I’m a bit of a romantic (maybe more than a bit … OK … a lot more than a bit) so whenever I make bread (which isn’t often, mind you) I always feel like I’m paying a little homage to a long line of bread-making ancestors. Women who, like my mom, always had a pot on the stove filled with milk and melting butter and who had hands that were always dried and little cracked from flour’s moisture-sucking qualities and hair that was always dusted in white. 

I was borne of bread makers, therefore, whether I have any confidence about the practice or not, I should make bread — even if it’s only on special occasions.

So I was asking my mom recently about whether she’d learned to make bread growing up and I was shocked to find out that no, she hadn’t. While my grandmother had taught my mom that lard is the trick to making perfect pie crust, but she hadn’t been the one to teach my mom about how humidity helps dough rise.

As it turned out, she and my dad experimented with making bread together early on in their marriage, hoping to replicate the loaves my dad ate as a kid on the farm he grew up in Maine.

See, here’s an interesting part of my family’s history: When my dad was 3, my grandmother sent him and his brother and sister to live with the Wilder family in Maine. I don’t really know the circumstances surrounding why she did this — maybe as a recently divorced mom she was concerned about providing for her kids — but I’m only now as an adult beginning to understand the impact of this decision on our family today.

Growing up, my siblings would all roll our eyes when dad brought up Maine — mostly because Maine was usually invoked when we were whining about something.
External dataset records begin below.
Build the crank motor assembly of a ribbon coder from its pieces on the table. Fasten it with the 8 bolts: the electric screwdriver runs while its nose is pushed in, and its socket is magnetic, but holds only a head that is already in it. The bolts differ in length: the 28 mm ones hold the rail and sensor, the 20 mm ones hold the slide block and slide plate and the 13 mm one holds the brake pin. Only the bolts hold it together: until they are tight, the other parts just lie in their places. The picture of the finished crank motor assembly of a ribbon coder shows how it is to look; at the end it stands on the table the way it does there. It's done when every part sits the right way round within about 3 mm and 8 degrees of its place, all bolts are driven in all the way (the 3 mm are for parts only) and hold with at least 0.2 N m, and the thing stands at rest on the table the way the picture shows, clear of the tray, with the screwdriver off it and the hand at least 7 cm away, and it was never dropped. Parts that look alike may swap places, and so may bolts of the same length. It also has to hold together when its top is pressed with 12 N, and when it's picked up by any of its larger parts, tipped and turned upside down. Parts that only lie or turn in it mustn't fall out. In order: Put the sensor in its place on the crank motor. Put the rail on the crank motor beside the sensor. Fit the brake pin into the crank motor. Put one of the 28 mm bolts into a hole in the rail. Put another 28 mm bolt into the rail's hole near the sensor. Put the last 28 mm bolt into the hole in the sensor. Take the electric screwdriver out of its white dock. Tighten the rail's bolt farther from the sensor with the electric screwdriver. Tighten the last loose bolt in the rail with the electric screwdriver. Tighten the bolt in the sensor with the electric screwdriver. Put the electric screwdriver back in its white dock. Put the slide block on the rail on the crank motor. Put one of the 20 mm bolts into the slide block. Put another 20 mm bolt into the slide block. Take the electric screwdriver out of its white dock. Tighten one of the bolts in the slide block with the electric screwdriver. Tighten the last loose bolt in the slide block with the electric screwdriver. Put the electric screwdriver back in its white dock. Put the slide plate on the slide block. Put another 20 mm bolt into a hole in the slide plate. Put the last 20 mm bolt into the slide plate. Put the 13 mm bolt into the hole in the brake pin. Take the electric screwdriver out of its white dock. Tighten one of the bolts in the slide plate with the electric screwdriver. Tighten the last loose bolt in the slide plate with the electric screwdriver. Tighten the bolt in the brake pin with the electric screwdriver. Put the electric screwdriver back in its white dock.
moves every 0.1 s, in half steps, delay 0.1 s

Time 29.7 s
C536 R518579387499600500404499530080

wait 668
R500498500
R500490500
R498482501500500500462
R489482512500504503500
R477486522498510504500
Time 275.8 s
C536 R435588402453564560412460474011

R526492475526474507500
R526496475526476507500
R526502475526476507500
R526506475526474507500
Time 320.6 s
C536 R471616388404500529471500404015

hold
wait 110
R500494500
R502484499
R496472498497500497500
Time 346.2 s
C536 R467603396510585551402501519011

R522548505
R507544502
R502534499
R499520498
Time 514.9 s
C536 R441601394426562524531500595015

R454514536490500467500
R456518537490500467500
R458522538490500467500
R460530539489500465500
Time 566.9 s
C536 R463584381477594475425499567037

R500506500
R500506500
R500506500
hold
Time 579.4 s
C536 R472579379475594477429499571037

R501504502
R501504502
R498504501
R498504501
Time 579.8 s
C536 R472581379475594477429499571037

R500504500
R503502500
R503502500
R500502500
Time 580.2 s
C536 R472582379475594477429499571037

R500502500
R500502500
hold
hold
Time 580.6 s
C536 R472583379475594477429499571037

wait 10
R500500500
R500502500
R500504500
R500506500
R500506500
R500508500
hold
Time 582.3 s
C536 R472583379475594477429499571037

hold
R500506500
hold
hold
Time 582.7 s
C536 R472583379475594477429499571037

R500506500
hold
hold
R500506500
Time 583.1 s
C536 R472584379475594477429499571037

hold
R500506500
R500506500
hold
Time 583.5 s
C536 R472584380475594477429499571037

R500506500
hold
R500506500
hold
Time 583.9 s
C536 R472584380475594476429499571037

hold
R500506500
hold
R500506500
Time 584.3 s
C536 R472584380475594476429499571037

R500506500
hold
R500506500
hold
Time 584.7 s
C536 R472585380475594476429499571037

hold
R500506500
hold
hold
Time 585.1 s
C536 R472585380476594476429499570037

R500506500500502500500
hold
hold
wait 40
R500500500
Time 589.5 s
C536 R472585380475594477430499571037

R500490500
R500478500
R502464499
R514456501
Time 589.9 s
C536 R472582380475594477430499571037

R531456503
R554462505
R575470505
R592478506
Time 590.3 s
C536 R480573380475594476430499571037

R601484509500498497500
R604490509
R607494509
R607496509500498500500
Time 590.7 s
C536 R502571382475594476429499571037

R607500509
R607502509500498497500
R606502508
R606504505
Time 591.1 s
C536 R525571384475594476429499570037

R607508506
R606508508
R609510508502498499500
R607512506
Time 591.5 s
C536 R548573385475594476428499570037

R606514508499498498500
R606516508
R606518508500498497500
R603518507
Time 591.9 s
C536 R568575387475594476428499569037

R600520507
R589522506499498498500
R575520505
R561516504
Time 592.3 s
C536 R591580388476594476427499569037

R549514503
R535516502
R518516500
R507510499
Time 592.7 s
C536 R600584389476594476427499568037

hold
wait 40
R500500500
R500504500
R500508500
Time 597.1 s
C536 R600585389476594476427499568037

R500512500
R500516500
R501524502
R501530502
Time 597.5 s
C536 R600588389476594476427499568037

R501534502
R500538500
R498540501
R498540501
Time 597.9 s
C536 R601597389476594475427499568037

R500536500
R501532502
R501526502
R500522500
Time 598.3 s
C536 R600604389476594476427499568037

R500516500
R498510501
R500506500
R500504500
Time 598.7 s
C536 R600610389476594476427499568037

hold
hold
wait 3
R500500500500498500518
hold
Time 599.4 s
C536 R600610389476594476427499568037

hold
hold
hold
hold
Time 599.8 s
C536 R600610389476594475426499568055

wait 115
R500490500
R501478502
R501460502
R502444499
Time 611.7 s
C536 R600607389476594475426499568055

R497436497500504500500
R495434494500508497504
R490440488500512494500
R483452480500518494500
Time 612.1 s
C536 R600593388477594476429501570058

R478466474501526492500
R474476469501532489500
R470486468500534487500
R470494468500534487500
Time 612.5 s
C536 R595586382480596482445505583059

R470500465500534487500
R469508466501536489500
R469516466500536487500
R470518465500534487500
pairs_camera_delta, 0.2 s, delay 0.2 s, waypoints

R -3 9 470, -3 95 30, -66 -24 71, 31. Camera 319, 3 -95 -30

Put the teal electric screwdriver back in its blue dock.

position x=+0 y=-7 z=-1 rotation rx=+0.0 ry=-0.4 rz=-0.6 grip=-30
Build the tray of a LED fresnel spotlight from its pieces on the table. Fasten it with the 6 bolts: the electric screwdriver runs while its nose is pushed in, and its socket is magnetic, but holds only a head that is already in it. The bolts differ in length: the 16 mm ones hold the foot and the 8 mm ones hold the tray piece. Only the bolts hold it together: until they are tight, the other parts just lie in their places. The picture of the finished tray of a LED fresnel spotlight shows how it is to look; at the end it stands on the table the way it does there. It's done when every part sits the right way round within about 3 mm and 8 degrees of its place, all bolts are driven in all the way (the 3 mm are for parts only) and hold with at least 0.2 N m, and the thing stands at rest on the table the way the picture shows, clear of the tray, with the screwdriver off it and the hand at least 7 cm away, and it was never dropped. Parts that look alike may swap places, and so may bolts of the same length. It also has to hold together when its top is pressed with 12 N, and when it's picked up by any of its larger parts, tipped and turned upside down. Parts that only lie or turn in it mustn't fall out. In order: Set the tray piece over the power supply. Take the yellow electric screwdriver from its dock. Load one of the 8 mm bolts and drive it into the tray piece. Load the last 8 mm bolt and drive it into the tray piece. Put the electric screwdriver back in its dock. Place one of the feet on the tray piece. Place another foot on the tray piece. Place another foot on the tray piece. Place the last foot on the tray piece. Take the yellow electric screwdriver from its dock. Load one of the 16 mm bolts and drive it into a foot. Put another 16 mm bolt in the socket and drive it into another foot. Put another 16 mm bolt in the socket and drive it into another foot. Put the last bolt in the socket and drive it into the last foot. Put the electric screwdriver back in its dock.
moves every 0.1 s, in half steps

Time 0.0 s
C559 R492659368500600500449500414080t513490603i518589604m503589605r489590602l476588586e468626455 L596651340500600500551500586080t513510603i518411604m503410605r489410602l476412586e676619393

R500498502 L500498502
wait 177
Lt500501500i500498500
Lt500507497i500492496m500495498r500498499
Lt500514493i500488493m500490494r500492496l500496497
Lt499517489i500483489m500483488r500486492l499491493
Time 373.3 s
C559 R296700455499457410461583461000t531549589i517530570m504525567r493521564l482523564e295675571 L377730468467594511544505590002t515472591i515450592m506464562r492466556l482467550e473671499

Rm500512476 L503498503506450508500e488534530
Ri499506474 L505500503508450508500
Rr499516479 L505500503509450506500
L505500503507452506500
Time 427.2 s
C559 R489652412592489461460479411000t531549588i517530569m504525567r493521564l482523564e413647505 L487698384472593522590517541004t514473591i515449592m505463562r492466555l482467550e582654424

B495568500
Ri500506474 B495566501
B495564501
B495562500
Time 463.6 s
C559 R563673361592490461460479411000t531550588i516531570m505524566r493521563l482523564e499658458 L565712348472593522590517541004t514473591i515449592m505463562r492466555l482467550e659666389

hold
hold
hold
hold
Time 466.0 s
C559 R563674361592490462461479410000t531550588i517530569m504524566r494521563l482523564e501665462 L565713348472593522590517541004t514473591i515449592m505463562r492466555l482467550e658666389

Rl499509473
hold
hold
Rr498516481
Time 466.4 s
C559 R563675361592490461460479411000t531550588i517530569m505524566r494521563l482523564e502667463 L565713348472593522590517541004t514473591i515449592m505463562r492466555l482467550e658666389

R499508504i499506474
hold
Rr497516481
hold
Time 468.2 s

If the house was too cold (“Well in Maine in the winter we’d sometimes wake up with frost inside the window.”) If we didn’t feel like cleaning (“Well in Maine everyone did chores or you didn’t eat.”) If you stayed home from school because you weren’t feeling well (“Well in Maine when you were sick you had to stay in bed all day … there was no TV).

You can understand, then why we weren’t always thrilled about Maine and its apparently unbreakable hold on my dad.

And here it comes up again. I’d assumed bread making was part of my family’s pedigree — but really, it seems, just a borrowed skill from someone else’s. I was sad for a minute about this. The visions of my ancestral carb fanatics slowly dissolved in my mind’s eye.

But then I thought about my young parent’s in their kitchen in Florida, trying to solve the problems of too-hard bread or dough that wouldn’t rise until they came up with the formulas that I use now. Kneading the most beloved parts of the real and adopted families into new memories and traditions. Creating their own flock of bread makers.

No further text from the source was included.